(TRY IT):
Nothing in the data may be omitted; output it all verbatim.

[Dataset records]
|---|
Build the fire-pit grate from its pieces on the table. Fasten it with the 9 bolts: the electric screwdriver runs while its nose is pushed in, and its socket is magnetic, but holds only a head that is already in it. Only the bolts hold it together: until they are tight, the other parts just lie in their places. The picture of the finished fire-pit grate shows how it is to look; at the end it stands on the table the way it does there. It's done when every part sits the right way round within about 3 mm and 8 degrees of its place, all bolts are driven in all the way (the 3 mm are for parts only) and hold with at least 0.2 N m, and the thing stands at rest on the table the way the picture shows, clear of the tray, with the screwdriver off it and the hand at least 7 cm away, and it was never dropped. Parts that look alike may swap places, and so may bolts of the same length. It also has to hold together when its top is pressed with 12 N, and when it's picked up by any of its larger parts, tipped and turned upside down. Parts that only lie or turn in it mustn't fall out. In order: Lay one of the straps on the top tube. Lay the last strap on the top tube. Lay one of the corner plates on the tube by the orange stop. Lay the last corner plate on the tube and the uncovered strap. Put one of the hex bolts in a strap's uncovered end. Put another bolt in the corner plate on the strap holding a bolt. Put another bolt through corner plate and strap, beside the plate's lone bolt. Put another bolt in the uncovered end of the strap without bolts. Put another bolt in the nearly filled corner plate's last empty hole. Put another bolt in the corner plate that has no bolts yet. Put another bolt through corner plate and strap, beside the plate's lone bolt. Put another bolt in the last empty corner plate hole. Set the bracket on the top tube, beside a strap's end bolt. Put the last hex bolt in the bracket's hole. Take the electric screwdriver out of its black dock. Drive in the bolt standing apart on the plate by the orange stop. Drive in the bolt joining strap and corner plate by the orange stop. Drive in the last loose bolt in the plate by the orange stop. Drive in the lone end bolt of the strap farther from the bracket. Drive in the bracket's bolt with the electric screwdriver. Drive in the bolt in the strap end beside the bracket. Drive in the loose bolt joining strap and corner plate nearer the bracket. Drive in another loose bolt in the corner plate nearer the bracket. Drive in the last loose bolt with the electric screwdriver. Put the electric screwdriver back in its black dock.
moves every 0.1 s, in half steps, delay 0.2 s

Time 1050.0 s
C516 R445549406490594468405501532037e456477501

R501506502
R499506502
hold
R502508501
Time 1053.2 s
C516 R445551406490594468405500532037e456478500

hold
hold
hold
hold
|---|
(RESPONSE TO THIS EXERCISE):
Build the fire-pit grate from its pieces on the table. Fasten it with the 9 bolts: the electric screwdriver runs while its nose is pushed in, and its socket is magnetic, but holds only a head that is already in it. Only the bolts hold it together: until they are tight, the other parts just lie in their places. The picture of the finished fire-pit grate shows how it is to look; at the end it stands on the table the way it does there. It's done when every part sits the right way round within about 3 mm and 8 degrees of its place, all bolts are driven in all the way (the 3 mm are for parts only) and hold with at least 0.2 N m, and the thing stands at rest on the table the way the picture shows, clear of the tray, with the screwdriver off it and the hand at least 7 cm away, and it was never dropped. Parts that look alike may swap places, and so may bolts of the same length. It also has to hold together when its top is pressed with 12 N, and when it's picked up by any of its larger parts, tipped and turned upside down. Parts that only lie or turn in it mustn't fall out. In order: Lay one of the straps on the top tube. Lay the last strap on the top tube. Lay one of the corner plates on the tube by the orange stop. Lay the last corner plate on the tube and the uncovered strap. Put one of the hex bolts in a strap's uncovered end. Put another bolt in the corner plate on the strap holding a bolt. Put another bolt through corner plate and strap, beside the plate's lone bolt. Put another bolt in the uncovered end of the strap without bolts. Put another bolt in the nearly filled corner plate's last empty hole. Put another bolt in the corner plate that has no bolts yet. Put another bolt through corner plate and strap, beside the plate's lone bolt. Put another bolt in the last empty corner plate hole. Set the bracket on the top tube, beside a strap's end bolt. Put the last hex bolt in the bracket's hole. Take the electric screwdriver out of its black dock. Drive in the bolt standing apart on the plate by the orange stop. Drive in the bolt joining strap and corner plate by the orange stop. Drive in the last loose bolt in the plate by the orange stop. Drive in the lone end bolt of the strap farther from the bracket. Drive in the bracket's bolt with the electric screwdriver. Drive in the bolt in the strap end beside the bracket. Drive in the loose bolt joining strap and corner plate nearer the bracket. Drive in another loose bolt in the corner plate nearer the bracket. Drive in the last loose bolt with the electric screwdriver. Put the electric screwdriver back in its black dock.
moves every 0.1 s, in half steps, delay 0.2 s

Time 1050.0 s
C516 R445549406490594468405501532037e456477501

R501506502
R499506502
hold
R502508501
Time 1053.2 s
C516 R445551406490594468405500532037e456478500

hold
hold
hold
hold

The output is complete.